1640 * @set: the setter or NULL if the property is read-only
1641 *
1642 * Add a string property using getters/setters. This function will add a
1643 * property of type 'string'.
1644 *
1645 * Returns: The newly added property on success, or %NULL on failure.
1646 */
1647 ObjectProperty *object_property_add_str(Object *obj, const char *name,
1648 char *(*get)(Object *, Error **),
1649 void (*set)(Object *, const char *, Error **));
1650
1651 ObjectProperty *object_class_property_add_str(ObjectClass *klass,
1652 const char *name,
1653 char *(*get)(Object *, Error **),
1654 void (*set)(Object *, const char *,
1655 Error **));
1656
1657 /**
1658 * object_property_add_bool:
1659 * @obj: the object to add a property to
1660 * @name: the name of the property
1661 * @get: the getter or NULL if the property is write-only.
1662 * @set: the setter or NULL if the property is read-only
1663 *
1664 * Add a bool property using getters/setters. This function will add a
1665 * property of type 'bool'.
1666 *
1667 * Returns: The newly added property on success, or %NULL on failure.
1668 */
1669 ObjectProperty *object_property_add_bool(Object *obj, const char *name,
1670 bool (*get)(Object *, Error **),
1671 void (*set)(Object *, bool, Error **));
1672
1673 ObjectProperty *object_class_property_add_bool(ObjectClass *klass,
1674 const char *name,
1675 bool (*get)(Object *, Error **),
1676 void (*set)(Object *, bool, Error **));
1677
1678 /**
1679 * object_property_add_enum:
1680 * @obj: the object to add a property to
1681 * @name: the name of the property
1682 * @typename: the name of the enum data type
1683 * @lookup: enum value namelookup table
1684 * @get: the getter or %NULL if the property is write-only.

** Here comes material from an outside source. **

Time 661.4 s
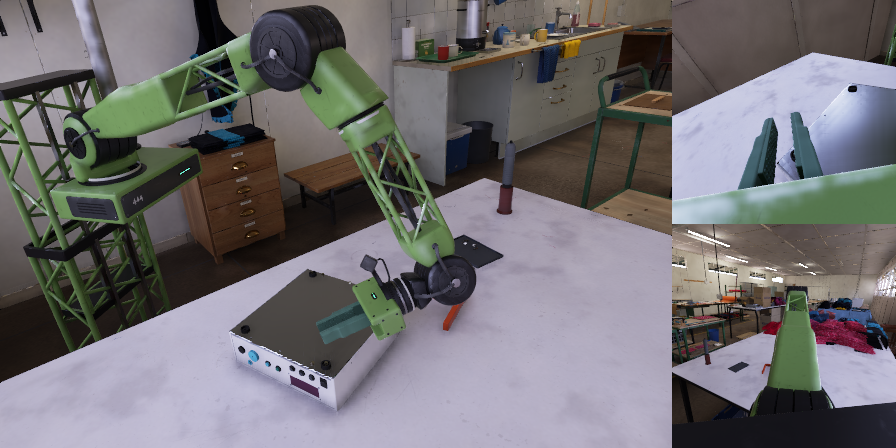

1685 * @set: the setter or %NULL if the property is read-only
1686 *
1687 * Add an enum property using getters/setters. This function will add a
1688 * property of type '@typename'.
1689 *
1690 * Returns: The newly added property on success, or %NULL on failure.
1691 */
1692 ObjectProperty *object_property_add_enum(Object *obj, const char *name,
1693 const char *typename,
1694 const QEnumLookup *lookup,
1695 int (*get)(Object *, Error **),
1696 void (*set)(Object *, int, Error **));
1697
1698 ObjectProperty *object_class_property_add_enum(ObjectClass *klass,
1699 const char *name,
1700 const char *typename,
1701 const QEnumLookup *lookup,
1702 int (*get)(Object *, Error **),
1703 void (*set)(Object *, int, Error **));
1704
1705 /**
1706 * object_property_add_tm:
1707 * @obj: the object to add a property to
1708 * @name: the name of the property
1709 * @get: the getter or NULL if the property is write-only.
1710 *
1711 * Add a read-only struct tm valued property using a getter function.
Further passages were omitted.